La confiance des citoyen-ne-s dans les processus démocratiques pouvait légitimement être déjà ébranlée. La reconstruire après les informations de ce jour nécessite pour le moins une pleine et rapide transparence sur les faits et des mesures énergiques pour garantir la sûreté et l’authenticité de l’expression de la volonté populaire. Nous avons été écartés du Grand Conseil en 2005 ou en 2009 par une fraction de pourcent des voix, la LPol de Pierre Maudet que nous avons combattue par référendum a abouti à quelques dizaines de voix près… La moindre fraude ou le moindre trucage de la volonté du souverain peuvent avoir des conséquences dramatiques!
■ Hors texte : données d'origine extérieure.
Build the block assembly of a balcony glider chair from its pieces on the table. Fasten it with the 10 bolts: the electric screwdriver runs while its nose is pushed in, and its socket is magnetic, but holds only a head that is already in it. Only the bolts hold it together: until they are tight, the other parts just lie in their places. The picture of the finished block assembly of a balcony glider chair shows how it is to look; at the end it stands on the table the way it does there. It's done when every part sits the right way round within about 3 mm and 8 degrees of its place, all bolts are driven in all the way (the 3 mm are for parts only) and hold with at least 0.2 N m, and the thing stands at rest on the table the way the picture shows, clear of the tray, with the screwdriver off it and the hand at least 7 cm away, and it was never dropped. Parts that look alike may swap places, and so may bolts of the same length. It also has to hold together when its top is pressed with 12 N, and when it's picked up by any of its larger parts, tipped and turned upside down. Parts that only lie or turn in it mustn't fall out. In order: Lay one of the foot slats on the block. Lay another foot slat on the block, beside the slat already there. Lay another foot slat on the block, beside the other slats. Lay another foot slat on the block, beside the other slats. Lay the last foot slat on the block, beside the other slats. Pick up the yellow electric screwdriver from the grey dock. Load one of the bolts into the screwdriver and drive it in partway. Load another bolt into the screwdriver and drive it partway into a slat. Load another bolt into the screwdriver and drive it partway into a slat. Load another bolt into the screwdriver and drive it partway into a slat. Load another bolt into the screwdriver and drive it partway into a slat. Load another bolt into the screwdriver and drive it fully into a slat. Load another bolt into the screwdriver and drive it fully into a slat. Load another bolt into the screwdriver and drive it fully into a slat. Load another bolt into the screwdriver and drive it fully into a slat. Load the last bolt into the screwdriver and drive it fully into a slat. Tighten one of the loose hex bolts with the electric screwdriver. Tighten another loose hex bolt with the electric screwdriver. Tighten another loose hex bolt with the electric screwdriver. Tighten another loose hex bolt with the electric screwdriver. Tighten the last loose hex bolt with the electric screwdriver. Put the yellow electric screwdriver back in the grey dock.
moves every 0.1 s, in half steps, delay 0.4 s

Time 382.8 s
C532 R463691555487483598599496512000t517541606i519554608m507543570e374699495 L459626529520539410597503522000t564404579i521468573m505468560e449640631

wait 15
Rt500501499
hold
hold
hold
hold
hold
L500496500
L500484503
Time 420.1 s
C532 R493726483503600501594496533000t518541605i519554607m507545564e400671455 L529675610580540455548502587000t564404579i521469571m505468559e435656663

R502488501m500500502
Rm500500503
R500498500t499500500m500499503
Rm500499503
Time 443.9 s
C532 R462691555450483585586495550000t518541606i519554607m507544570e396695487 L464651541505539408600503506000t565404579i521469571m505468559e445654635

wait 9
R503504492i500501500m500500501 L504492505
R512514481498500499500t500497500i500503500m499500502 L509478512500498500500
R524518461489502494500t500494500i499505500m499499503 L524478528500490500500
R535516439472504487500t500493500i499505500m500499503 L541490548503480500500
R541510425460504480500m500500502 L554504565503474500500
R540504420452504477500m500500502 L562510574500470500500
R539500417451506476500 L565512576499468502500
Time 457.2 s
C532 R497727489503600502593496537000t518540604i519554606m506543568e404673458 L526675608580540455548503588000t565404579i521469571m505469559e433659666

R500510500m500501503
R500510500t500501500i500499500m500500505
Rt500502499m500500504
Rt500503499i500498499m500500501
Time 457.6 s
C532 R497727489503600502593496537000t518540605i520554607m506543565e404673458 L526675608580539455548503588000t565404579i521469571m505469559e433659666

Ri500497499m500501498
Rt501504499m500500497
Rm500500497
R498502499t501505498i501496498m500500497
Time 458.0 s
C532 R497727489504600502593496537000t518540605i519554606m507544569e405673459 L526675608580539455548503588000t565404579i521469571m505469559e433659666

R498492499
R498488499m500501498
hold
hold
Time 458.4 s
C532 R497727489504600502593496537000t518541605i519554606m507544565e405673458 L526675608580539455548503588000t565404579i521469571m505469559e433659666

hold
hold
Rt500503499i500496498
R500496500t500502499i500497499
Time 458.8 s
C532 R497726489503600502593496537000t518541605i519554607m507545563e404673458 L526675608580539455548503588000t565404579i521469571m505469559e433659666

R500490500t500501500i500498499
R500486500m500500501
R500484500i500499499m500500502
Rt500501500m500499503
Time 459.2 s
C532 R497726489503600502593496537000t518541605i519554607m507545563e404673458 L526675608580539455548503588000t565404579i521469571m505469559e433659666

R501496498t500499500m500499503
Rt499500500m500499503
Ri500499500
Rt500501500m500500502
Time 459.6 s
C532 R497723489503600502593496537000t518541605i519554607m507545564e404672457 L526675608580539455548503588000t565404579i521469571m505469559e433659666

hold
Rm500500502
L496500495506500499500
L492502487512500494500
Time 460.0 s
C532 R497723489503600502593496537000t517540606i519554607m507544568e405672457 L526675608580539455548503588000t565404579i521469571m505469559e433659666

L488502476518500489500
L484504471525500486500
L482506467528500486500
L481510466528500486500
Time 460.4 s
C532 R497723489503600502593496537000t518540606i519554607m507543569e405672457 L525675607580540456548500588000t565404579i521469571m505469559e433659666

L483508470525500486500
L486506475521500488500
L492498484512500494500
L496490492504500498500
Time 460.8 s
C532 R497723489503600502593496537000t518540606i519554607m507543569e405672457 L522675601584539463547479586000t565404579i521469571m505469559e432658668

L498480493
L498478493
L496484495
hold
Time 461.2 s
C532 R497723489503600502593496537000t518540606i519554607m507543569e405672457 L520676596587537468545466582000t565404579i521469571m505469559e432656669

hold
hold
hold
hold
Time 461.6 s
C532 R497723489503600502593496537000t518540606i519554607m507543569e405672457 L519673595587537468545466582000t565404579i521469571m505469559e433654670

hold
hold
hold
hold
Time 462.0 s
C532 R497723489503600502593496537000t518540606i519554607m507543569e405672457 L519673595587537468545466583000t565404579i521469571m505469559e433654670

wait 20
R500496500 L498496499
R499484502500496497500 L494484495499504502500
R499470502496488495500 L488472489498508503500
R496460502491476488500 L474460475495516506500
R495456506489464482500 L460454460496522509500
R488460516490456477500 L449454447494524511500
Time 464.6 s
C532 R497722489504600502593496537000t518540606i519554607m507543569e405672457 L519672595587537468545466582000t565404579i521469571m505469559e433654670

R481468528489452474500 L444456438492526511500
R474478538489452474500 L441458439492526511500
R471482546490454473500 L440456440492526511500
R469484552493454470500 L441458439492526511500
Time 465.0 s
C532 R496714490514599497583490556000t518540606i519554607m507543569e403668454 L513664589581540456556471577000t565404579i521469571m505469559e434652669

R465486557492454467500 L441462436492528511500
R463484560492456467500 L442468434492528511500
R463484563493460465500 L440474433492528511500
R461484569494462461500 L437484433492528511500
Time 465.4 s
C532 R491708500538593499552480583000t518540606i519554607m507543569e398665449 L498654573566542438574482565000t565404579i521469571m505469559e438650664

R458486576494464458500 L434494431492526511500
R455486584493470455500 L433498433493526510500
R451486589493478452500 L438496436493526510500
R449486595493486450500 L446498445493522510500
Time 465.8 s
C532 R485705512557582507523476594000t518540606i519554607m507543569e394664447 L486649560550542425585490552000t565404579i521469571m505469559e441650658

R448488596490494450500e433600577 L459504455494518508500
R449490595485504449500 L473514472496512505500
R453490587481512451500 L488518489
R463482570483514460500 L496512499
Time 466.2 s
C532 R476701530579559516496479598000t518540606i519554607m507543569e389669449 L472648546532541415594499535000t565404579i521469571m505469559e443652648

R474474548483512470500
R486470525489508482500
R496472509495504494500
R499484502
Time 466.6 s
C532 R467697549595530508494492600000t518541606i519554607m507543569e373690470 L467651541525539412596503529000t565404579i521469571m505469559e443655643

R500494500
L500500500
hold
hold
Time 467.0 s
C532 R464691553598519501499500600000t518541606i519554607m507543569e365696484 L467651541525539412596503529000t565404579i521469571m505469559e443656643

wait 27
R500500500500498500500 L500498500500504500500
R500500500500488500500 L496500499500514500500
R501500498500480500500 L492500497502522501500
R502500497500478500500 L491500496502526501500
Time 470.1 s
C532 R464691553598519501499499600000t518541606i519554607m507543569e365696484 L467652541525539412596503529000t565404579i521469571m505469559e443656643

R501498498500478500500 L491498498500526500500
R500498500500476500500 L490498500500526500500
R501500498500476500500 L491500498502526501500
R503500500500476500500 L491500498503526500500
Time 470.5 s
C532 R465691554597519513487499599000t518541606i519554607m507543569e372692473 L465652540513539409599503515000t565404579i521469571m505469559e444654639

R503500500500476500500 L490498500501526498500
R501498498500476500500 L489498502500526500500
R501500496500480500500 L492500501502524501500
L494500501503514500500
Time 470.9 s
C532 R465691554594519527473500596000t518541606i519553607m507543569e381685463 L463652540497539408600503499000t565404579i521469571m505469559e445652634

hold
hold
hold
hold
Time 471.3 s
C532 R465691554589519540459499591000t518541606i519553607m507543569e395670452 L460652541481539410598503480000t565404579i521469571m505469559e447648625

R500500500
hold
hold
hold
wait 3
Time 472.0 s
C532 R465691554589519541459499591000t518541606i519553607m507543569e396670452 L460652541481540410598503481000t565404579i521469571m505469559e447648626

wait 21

EàG exige du Conseil d’Etat qu’il rende publiques en continu toutes les informations en sa possession au sujet de cette affaire. Concernant les votations du 19 mai, le gouvernement doit rapidement déterminer si de potentielles fraudes ont pu avoir lieu dans le cadre du vote par correspondance concernant ce scrutin, rendre ses conclusions publiques et prendre les mesures qui s’imposent. EàG a par ailleurs demandé que cette affaire soit abordée aussi vite que possible par la Commission des droits politiques, dans le cadre de travaux sur notre motion sur la sécurité du vote par correspondance et du vote par Internet qui pourra être amendée pour préciser les réponses que le parlement entend voir donner à cette situation.